This article is more than 1 year old

Anthony Rose leaves YouView

iPlayer techie moves on

The man who revived the BBC's new media fortunes, Anthony Rose, is to step down as CTO of the YouView venture, formerly known as Project Canvas.

It's a surprise move. Rose is well respected throughout the industry and inspires great loyalty from his team. Rose joined the BBC from P2P company Kazaa and gave the bureaucratic organisation some much-needed private sector focus and pragmatism. Previously the Aussie was VP at Sega Australia.

In a statement, YouView said that Rose "would continue to inform development in an advisory capacity", but that YouView was "moving from the concept and design phase into the delivery phase".

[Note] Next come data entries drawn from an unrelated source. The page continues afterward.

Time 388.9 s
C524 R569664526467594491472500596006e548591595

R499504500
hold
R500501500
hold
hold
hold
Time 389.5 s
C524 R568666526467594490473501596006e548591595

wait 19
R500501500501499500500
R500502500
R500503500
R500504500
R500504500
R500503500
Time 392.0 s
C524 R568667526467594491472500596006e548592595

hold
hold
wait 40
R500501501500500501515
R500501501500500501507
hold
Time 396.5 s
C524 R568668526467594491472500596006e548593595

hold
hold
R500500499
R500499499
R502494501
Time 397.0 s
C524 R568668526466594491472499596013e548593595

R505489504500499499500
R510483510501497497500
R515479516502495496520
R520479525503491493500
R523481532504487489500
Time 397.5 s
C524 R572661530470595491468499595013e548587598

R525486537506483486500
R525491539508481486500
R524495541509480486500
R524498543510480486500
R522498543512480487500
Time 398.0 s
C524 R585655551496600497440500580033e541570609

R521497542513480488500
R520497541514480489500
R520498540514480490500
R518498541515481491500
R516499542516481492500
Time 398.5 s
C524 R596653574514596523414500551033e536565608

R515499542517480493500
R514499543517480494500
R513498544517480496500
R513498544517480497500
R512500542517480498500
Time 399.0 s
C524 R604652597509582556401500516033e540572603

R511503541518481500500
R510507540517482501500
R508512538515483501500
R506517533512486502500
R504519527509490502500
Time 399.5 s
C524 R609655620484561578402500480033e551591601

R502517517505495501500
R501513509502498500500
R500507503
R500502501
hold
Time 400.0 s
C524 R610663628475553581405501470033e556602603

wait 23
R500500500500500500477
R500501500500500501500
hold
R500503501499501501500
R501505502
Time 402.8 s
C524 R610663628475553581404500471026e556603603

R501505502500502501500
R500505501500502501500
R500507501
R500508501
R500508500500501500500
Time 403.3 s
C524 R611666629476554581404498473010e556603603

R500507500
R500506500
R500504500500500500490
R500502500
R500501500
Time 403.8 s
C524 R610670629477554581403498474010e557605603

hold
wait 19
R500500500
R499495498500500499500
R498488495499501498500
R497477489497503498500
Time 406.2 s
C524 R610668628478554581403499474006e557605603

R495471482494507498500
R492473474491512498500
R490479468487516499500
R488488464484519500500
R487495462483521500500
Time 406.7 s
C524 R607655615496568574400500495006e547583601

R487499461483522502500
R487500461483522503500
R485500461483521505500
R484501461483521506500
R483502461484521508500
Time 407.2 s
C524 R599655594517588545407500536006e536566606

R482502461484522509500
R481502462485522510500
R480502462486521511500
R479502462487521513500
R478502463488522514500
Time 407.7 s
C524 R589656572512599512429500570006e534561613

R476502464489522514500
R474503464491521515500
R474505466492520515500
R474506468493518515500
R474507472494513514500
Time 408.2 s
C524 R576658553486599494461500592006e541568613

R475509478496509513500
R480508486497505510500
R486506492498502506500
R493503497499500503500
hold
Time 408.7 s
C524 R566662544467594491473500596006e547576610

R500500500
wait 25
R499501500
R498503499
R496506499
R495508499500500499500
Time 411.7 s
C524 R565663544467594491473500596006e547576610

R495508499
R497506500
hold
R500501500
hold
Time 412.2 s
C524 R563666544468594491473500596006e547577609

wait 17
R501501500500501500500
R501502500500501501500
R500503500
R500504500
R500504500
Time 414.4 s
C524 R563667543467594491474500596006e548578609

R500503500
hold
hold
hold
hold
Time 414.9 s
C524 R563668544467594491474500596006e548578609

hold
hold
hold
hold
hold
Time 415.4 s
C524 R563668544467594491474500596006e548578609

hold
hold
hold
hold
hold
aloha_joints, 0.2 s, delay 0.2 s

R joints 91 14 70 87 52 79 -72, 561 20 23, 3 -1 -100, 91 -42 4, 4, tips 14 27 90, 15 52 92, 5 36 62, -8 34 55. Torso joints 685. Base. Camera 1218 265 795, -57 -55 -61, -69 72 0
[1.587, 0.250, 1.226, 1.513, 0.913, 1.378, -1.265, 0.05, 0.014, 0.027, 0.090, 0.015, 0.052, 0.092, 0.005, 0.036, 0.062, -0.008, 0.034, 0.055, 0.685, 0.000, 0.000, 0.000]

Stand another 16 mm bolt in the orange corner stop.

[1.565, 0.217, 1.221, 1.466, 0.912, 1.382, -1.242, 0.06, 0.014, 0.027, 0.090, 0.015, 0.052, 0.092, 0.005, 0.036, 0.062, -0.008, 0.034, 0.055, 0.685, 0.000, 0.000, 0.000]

YouView said: "The technology team has already successfully defined the technical environment, built the user interface, established a framework for content providers and developed the core technical specifications for developing YouView set top boxes."

YouView announced a few other personnel appointments today. Former head of operations at NTL and BT Vision, Andrew Burdess, joins as YouView's operations director. Former Accenture executive Youssef (Sef) Tuma takes over as head of technical delivery.

New media is notorious as a haven for people who understand neither technology nor the content businesses – and the BBC is no exception. But the turnaround of the iPlayer is one of its greatest success stories.

The iPlayer had been announced in 2003, used a complex P2P technology, and by 2006 was years late. Over 400 BBC staff had inputs into the project. Rose stripped it down to a Flash-based system with a core team of 15, and shielded them from the notorious BBC bureaucracy – in which combat between fiefdoms typically takes precedent over achieving results.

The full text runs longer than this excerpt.